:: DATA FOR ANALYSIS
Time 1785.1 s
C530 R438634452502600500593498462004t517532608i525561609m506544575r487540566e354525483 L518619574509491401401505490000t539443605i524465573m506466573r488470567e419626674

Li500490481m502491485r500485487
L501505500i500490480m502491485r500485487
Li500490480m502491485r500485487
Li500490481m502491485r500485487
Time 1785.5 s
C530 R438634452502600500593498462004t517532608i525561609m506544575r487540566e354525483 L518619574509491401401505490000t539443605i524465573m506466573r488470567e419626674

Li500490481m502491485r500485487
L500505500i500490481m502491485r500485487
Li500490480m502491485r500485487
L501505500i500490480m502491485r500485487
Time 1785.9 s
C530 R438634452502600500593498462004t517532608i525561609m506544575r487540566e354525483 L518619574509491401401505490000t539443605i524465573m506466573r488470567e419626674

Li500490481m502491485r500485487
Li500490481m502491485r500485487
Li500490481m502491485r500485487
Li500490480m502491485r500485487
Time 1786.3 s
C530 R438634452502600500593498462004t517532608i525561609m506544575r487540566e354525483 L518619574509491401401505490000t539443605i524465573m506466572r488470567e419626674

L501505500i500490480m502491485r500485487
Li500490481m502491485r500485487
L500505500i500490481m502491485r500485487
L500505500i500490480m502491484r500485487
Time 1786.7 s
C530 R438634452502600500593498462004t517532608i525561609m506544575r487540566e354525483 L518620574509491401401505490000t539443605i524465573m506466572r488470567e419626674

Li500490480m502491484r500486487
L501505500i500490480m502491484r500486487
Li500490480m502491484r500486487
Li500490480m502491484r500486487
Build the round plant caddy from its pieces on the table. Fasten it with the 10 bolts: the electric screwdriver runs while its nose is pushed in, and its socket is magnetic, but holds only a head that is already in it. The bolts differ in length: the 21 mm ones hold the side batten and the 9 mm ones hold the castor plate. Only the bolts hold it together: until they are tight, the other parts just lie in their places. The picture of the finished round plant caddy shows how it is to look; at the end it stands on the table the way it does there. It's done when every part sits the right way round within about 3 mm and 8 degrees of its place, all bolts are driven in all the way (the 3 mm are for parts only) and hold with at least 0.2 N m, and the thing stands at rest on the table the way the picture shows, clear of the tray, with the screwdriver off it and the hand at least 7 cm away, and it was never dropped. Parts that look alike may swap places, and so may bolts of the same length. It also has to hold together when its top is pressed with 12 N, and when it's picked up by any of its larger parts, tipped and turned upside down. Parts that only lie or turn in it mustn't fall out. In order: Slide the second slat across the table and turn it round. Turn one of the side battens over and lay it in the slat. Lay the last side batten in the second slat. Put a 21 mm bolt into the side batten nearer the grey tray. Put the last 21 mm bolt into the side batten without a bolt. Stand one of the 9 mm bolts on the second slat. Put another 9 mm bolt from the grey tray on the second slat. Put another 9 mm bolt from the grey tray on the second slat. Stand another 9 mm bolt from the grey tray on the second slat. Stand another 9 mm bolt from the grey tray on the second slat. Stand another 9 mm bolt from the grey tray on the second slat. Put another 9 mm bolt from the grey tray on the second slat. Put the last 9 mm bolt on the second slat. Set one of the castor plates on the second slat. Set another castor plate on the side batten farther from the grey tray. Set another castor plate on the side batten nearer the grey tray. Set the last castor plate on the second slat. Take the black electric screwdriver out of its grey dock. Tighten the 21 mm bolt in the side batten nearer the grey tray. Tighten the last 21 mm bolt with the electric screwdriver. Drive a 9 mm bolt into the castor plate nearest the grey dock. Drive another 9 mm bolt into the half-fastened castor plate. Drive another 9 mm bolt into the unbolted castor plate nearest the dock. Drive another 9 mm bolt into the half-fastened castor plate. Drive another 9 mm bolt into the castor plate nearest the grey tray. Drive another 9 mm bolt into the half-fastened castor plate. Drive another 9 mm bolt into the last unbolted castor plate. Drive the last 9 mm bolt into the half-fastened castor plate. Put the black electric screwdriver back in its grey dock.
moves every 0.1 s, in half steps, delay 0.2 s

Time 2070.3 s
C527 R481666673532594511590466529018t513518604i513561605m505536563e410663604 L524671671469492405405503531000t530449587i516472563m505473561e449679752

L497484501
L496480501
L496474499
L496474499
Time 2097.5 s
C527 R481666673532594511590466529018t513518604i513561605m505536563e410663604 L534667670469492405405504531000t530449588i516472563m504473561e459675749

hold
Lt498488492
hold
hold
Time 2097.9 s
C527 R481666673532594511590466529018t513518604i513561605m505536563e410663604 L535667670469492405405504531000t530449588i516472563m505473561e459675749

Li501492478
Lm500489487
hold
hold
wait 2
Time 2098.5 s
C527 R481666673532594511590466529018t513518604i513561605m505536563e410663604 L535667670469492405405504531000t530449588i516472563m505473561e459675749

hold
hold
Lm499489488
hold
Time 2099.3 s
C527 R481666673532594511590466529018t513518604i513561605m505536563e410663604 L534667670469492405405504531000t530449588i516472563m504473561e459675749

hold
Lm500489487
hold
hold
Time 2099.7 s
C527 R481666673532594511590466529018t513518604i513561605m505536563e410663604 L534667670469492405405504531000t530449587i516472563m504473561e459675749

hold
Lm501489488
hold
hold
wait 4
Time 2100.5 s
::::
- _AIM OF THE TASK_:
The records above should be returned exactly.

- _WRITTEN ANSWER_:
Time 1785.1 s
C530 R438634452502600500593498462004t517532608i525561609m506544575r487540566e354525483 L518619574509491401401505490000t539443605i524465573m506466573r488470567e419626674

Li500490481m502491485r500485487
L501505500i500490480m502491485r500485487
Li500490480m502491485r500485487
Li500490481m502491485r500485487
Time 1785.5 s
C530 R438634452502600500593498462004t517532608i525561609m506544575r487540566e354525483 L518619574509491401401505490000t539443605i524465573m506466573r488470567e419626674

Li500490481m502491485r500485487
L500505500i500490481m502491485r500485487
Li500490480m502491485r500485487
L501505500i500490480m502491485r500485487
Time 1785.9 s
C530 R438634452502600500593498462004t517532608i525561609m506544575r487540566e354525483 L518619574509491401401505490000t539443605i524465573m506466573r488470567e419626674

Li500490481m502491485r500485487
Li500490481m502491485r500485487
Li500490481m502491485r500485487
Li500490480m502491485r500485487
Time 1786.3 s
C530 R438634452502600500593498462004t517532608i525561609m506544575r487540566e354525483 L518619574509491401401505490000t539443605i524465573m506466572r488470567e419626674

L501505500i500490480m502491485r500485487
Li500490481m502491485r500485487
L500505500i500490481m502491485r500485487
L500505500i500490480m502491484r500485487
Time 1786.7 s
C530 R438634452502600500593498462004t517532608i525561609m506544575r487540566e354525483 L518620574509491401401505490000t539443605i524465573m506466572r488470567e419626674

Li500490480m502491484r500486487
L501505500i500490480m502491484r500486487
Li500490480m502491484r500486487
Li500490480m502491484r500486487
Build the round plant caddy from its pieces on the table. Fasten it with the 10 bolts: the electric screwdriver runs while its nose is pushed in, and its socket is magnetic, but holds only a head that is already in it. The bolts differ in length: the 21 mm ones hold the side batten and the 9 mm ones hold the castor plate. Only the bolts hold it together: until they are tight, the other parts just lie in their places. The picture of the finished round plant caddy shows how it is to look; at the end it stands on the table the way it does there. It's done when every part sits the right way round within about 3 mm and 8 degrees of its place, all bolts are driven in all the way (the 3 mm are for parts only) and hold with at least 0.2 N m, and the thing stands at rest on the table the way the picture shows, clear of the tray, with the screwdriver off it and the hand at least 7 cm away, and it was never dropped. Parts that look alike may swap places, and so may bolts of the same length. It also has to hold together when its top is pressed with 12 N, and when it's picked up by any of its larger parts, tipped and turned upside down. Parts that only lie or turn in it mustn't fall out. In order: Slide the second slat across the table and turn it round. Turn one of the side battens over and lay it in the slat. Lay the last side batten in the second slat. Put a 21 mm bolt into the side batten nearer the grey tray. Put the last 21 mm bolt into the side batten without a bolt. Stand one of the 9 mm bolts on the second slat. Put another 9 mm bolt from the grey tray on the second slat. Put another 9 mm bolt from the grey tray on the second slat. Stand another 9 mm bolt from the grey tray on the second slat. Stand another 9 mm bolt from the grey tray on the second slat. Stand another 9 mm bolt from the grey tray on the second slat. Put another 9 mm bolt from the grey tray on the second slat. Put the last 9 mm bolt on the second slat. Set one of the castor plates on the second slat. Set another castor plate on the side batten farther from the grey tray. Set another castor plate on the side batten nearer the grey tray. Set the last castor plate on the second slat. Take the black electric screwdriver out of its grey dock. Tighten the 21 mm bolt in the side batten nearer the grey tray. Tighten the last 21 mm bolt with the electric screwdriver. Drive a 9 mm bolt into the castor plate nearest the grey dock. Drive another 9 mm bolt into the half-fastened castor plate. Drive another 9 mm bolt into the unbolted castor plate nearest the dock. Drive another 9 mm bolt into the half-fastened castor plate. Drive another 9 mm bolt into the castor plate nearest the grey tray. Drive another 9 mm bolt into the half-fastened castor plate. Drive another 9 mm bolt into the last unbolted castor plate. Drive the last 9 mm bolt into the half-fastened castor plate. Put the black electric screwdriver back in its grey dock.
moves every 0.1 s, in half steps, delay 0.2 s

Time 2070.3 s
C527 R481666673532594511590466529018t513518604i513561605m505536563e410663604 L524671671469492405405503531000t530449587i516472563m505473561e449679752

L497484501
L496480501
L496474499
L496474499
Time 2097.5 s
C527 R481666673532594511590466529018t513518604i513561605m505536563e410663604 L534667670469492405405504531000t530449588i516472563m504473561e459675749

hold
Lt498488492
hold
hold
Time 2097.9 s
C527 R481666673532594511590466529018t513518604i513561605m505536563e410663604 L535667670469492405405504531000t530449588i516472563m505473561e459675749

Li501492478
Lm500489487
hold
hold
wait 2
Time 2098.5 s
C527 R481666673532594511590466529018t513518604i513561605m505536563e410663604 L535667670469492405405504531000t530449588i516472563m505473561e459675749

hold
hold
Lm499489488
hold
Time 2099.3 s
C527 R481666673532594511590466529018t513518604i513561605m505536563e410663604 L534667670469492405405504531000t530449588i516472563m504473561e459675749

hold
Lm500489487
hold
hold
Time 2099.7 s
C527 R481666673532594511590466529018t513518604i513561605m505536563e410663604 L534667670469492405405504531000t530449587i516472563m504473561e459675749

hold
Lm501489488
hold
hold
wait 4
Time 2100.5 s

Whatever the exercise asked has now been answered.